This repository processes the massive SQLite database from yaqwsx/jlcparts into two convenient files.
- Basic and Preferred Parts CSV: A lightweight (~3MB) CSV file containing basic and preferred parts information.
- In-Stock Components SQLite Database: A filtered SQLite database (~1GB) containing only components with five or more items in stock.
The original database is a massive 10GB multi-volume zip archive, unsupported by most zip libraries due to its use of an older part of the zip standard. This repository simplifies access to the data by providing smaller, more manageable files.
Both files are automatically updated using GitHub Actions and hosted on GitHub Pages:
Check out the included Jupyter Notebook sqlite-search.ipynb
for an example of how to download the database and perform a basic search on the SQLite database using a SQLite query. For CSV files, consider using the pandas library for Python.
Feel free to contribute to this repository by reporting issues, suggesting improvements, or adding new features!
This repository uses a GitHub Actions workflow (.github/workflows/sync-db.yml
) to automatically update the parts database, running on a default Ubuntu image.

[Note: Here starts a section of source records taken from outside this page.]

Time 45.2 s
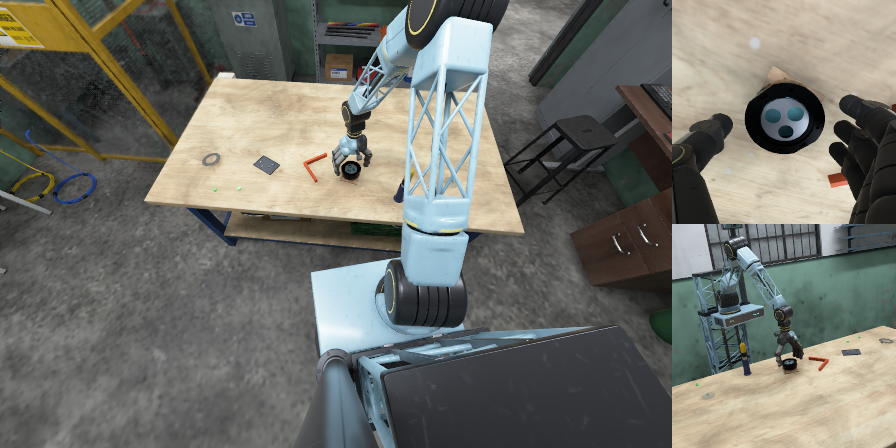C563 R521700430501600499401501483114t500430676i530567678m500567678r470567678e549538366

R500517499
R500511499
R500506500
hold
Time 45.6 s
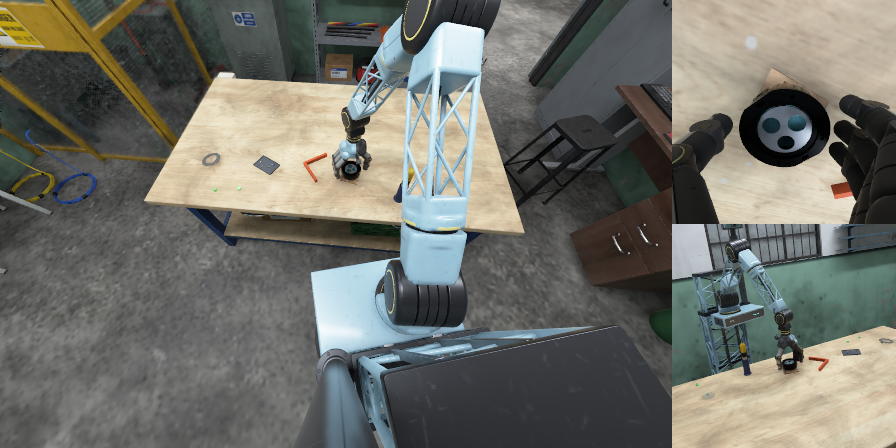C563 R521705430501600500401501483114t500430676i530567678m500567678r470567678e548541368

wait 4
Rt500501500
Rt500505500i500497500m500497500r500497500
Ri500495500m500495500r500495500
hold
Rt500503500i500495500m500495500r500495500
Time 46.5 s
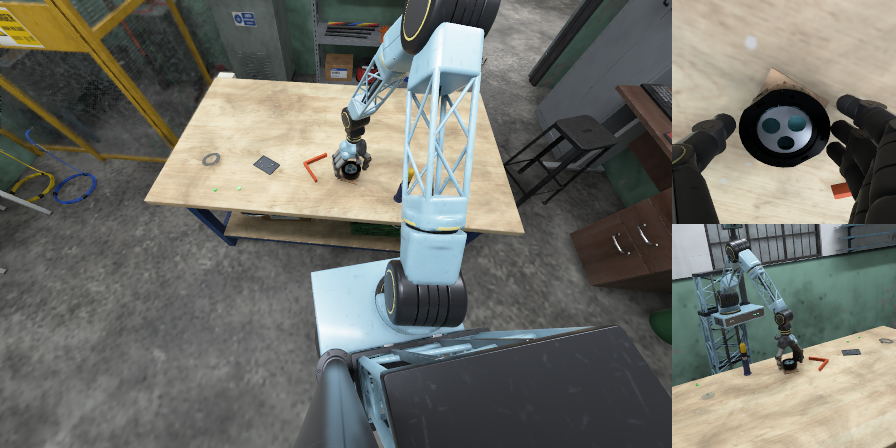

Here's a step-by-step explanation of the process:
-
Trigger
- The workflow triggers daily at 6:00 AM UTC, three hours after yaqwsx/jlcparts updates their database, on code commit, or manually using the "Run workflow" button.
-
Download Database
- The workflow downloads the latest JLCPCB parts database zip volumes from https://github.com/yaqwsx/jlcparts.
-
Extract Database
- The workflow extracts the database files using 7zip, one of the few modern implementations supporting zip volumes.
-
Run Python Script
- The workflow runs the
generate-database.py
script, which:- Renames the database file.
- Deletes components with low stock (<5).
- Creates an FTS (Full-Text Search) index for faster searching.
- Reindexes and vacuums the database to reduce file size.
- Retrieves basic/preferred components and saves them to a CSV file using pandas.
- The workflow runs the
-
Upload Artifact
- The workflow uploads the updated database files as a GitHub Pages artifact.
-
Deploy
- The workflow deploys the updated database files to the GitHub Pages environment.